Naturellement, la plupart des insulaires s’opposèrent violemment au projet, craignant qu’il ne nuise à la pureté de l’air, à la beauté des plages et à la faune sous-marine si abondante dans la région. Les habitants de Belau savent bien que, de temps immémorial, ils tirent leurs moyens de subsistance des récifs et des lagons qui ont été épargnés par la pollution. Ils ne veulent donc pas les voir contaminés en échange de l’acquisition d’un certain confort matériel. L’un des dirigeants de l’archipel a déclaré: “Les étrangers essaient de nous tenter avec des biens que nous ne possédons pas parce que nous n’en avons pas besoin. Quand ils parlent de Belau, ils confondent simplicité et pauvreté.” À la suite de l’hostilité des habitants, la menace industrielle a été écartée.
La question des armes nucléaires
Mais peut-être serait-ce pour échapper aux menaces de guerre et à la course aux armements nucléaires que vous aimeriez élire domicile sur une île des tropiques? Dans ce cas, Belau risque de vous décevoir. En 1983, cette question fut précisément l’objet d’un débat animé.

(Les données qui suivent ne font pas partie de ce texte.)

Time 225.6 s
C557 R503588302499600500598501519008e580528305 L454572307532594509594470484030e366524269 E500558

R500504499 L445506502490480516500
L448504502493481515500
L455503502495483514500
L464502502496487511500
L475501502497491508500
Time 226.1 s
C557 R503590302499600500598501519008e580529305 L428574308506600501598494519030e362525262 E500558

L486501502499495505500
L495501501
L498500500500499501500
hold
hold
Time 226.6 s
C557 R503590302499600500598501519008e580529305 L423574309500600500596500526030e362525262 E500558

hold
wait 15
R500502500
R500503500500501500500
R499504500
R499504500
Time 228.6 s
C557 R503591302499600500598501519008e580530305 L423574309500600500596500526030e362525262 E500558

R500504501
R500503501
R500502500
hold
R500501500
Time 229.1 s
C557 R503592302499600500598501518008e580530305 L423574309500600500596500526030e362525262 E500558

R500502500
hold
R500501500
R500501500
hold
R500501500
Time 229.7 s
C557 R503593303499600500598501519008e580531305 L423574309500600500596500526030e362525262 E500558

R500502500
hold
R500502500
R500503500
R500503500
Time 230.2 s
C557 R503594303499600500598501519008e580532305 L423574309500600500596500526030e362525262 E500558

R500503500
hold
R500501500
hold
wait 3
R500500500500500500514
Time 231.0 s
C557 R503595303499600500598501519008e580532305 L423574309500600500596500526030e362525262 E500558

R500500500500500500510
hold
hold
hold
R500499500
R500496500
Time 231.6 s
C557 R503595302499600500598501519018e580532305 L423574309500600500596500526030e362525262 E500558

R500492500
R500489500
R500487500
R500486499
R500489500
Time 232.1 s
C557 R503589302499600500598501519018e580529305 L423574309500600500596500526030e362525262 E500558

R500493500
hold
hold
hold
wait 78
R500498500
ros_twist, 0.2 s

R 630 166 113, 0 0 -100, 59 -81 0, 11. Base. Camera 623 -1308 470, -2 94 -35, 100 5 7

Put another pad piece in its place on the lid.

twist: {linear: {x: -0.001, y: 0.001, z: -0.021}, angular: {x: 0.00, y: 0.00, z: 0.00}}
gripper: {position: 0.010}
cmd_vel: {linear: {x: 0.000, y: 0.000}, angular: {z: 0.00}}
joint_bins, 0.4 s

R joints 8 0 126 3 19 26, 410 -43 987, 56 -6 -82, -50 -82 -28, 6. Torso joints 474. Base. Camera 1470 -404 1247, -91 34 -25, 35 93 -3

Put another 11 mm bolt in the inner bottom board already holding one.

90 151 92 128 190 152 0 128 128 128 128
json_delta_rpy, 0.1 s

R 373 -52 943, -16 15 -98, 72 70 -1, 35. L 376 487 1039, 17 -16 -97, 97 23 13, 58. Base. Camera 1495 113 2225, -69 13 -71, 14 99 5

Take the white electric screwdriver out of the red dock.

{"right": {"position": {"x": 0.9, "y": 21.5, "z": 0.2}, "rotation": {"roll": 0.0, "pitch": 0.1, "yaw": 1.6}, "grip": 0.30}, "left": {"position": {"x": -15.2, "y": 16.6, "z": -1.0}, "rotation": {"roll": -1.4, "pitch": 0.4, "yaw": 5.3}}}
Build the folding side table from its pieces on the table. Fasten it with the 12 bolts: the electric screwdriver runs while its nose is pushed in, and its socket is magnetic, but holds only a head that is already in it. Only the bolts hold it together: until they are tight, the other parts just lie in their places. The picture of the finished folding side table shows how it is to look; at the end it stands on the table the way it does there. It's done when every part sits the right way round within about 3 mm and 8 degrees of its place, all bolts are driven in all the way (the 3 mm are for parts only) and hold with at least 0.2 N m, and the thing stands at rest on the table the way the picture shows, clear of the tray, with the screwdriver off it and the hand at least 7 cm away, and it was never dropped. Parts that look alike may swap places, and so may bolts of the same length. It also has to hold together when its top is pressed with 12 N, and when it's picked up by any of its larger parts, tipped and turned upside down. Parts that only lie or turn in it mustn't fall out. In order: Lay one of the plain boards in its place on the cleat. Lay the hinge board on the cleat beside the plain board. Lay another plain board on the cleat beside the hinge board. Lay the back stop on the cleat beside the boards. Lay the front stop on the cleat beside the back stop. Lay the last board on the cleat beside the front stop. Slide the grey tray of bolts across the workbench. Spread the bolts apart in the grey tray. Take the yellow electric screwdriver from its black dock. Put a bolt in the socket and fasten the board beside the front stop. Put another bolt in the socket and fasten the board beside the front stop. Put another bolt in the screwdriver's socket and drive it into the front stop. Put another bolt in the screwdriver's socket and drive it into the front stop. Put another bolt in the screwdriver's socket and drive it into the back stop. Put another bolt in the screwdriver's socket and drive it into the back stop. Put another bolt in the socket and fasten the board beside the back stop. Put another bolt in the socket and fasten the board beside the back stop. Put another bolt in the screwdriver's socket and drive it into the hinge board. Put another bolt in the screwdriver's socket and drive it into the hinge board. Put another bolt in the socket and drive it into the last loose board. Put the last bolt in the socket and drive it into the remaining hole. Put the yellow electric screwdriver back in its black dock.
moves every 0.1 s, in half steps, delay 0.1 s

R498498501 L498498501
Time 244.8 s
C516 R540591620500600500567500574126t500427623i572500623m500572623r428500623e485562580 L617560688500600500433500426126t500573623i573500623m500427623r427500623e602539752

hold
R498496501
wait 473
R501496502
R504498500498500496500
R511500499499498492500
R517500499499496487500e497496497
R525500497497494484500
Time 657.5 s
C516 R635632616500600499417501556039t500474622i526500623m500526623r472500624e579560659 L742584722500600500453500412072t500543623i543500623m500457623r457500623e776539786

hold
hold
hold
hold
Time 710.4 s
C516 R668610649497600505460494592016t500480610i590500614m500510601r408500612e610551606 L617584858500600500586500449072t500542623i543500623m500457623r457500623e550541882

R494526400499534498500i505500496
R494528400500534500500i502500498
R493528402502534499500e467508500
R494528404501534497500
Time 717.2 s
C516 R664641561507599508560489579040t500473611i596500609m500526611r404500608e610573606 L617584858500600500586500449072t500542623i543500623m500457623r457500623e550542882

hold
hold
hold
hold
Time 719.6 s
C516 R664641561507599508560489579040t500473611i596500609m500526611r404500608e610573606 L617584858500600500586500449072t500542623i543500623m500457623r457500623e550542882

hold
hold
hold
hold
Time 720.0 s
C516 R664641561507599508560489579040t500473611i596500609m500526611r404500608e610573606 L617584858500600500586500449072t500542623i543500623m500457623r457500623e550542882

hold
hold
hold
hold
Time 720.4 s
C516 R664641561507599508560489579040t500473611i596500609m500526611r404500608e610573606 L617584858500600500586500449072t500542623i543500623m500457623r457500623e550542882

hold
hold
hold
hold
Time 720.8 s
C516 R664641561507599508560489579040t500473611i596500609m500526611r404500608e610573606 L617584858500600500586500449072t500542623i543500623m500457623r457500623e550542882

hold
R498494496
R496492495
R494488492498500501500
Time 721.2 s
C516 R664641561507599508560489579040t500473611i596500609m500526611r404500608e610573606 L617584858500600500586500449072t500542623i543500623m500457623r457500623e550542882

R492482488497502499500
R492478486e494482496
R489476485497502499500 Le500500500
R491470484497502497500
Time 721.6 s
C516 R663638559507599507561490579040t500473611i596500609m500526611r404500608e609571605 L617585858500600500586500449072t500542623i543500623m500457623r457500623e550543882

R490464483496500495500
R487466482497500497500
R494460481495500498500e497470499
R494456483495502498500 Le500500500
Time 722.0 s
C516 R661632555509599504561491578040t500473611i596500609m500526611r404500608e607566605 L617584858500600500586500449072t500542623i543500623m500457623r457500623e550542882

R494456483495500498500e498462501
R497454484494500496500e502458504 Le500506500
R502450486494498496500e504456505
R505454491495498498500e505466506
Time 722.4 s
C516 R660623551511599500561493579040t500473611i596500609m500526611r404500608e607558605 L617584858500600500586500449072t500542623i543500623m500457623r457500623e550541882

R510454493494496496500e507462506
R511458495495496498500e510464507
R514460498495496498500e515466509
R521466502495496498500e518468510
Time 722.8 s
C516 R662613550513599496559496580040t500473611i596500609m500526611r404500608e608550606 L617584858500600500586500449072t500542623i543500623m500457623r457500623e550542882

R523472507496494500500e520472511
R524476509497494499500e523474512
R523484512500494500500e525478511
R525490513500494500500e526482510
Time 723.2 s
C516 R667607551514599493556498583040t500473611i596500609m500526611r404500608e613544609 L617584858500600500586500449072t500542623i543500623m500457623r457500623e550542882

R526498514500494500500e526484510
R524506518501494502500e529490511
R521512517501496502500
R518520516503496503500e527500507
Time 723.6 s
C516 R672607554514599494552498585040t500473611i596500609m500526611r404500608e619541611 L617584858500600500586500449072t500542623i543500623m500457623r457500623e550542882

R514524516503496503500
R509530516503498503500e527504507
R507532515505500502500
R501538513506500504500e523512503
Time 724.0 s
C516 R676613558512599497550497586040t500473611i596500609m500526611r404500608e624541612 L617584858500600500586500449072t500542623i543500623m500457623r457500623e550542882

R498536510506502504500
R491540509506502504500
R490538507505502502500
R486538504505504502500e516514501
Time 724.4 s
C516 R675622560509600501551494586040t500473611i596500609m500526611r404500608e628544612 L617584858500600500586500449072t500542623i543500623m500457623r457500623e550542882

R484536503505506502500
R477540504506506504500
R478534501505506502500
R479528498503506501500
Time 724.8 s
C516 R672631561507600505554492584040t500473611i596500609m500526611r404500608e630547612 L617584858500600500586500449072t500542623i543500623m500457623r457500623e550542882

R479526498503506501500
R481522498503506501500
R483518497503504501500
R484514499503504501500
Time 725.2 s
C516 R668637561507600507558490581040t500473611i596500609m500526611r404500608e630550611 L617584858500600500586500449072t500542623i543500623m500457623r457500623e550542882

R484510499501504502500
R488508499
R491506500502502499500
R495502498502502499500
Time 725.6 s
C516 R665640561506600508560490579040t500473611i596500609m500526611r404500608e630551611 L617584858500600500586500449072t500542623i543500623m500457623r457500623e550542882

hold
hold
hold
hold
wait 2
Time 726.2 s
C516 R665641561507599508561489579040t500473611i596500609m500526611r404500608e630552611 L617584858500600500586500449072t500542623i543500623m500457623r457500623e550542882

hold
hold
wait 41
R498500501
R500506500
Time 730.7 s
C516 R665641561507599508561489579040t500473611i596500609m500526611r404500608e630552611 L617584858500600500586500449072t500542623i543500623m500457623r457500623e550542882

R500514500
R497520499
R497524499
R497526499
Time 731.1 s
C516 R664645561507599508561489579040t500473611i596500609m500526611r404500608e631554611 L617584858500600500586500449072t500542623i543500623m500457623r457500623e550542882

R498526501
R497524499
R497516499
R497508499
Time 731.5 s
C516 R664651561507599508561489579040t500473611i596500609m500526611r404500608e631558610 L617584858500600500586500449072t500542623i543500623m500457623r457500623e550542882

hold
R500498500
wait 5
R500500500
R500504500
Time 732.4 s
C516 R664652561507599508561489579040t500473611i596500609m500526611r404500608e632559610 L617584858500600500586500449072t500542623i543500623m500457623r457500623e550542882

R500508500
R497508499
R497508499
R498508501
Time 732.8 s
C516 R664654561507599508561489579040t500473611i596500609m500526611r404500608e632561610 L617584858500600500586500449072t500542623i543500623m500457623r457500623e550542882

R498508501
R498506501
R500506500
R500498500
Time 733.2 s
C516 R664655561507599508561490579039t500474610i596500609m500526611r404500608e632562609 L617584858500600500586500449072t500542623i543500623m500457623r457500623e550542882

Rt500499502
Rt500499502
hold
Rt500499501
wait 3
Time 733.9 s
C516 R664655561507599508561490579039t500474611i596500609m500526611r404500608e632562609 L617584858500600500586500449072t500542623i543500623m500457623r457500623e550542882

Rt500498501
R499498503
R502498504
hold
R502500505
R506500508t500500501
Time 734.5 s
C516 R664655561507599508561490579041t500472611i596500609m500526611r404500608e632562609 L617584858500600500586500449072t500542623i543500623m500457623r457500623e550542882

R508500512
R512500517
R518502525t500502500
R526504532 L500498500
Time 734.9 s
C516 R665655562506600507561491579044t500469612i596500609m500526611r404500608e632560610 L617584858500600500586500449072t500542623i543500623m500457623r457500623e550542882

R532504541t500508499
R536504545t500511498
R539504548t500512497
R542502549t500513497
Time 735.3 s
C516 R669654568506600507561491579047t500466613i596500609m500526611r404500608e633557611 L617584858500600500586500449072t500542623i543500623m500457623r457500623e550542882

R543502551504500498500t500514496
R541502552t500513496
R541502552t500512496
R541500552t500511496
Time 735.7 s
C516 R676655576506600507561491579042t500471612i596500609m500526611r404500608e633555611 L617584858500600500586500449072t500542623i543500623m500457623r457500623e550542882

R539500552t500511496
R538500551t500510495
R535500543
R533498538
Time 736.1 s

Après la défaite du Japon, pays qui avait Belau sous sa domination, la tutelle de ce territoire fut confiée en 1947 aux États-Unis par l’ONU. Mais récemment, le gouvernement américain a proposé d’abandonner l’administration du pays. Dans un document appelé “Contrat de libre association”, cette petite nation se vit donc offrir l’autonomie, à condition que la superpuissance de tutelle conserve ses droits militaires sur son territoire. Les habitants en retireraient de nombreux avantages matériels, et les États-Unis pourraient maintenir des installations militaires sur les îles. Et l’accord prévoyait d’une manière implicite que les États-Unis auraient le droit de faire circuler des armes nucléaires dans le pays.
Les termes de l’accord, il est vrai, étaient les suivants: “Le gouvernement américain n’autorisera la présence d’armements nucléaires à Belau que lorsqu’un transit terrestre ou aérien occasionnel l’exigera, en cas d’urgence proclamée par le président des États-Unis ou en état de guerre déclaré par le Congrès, et ce, afin de défendre les États-Unis ou Belau contre une attaque extérieure déjà déclenchée ou imminente.” Néanmoins, les habitants de Belau étaient inquiets quant à la signification réelle des mots “transit” et “aérien”.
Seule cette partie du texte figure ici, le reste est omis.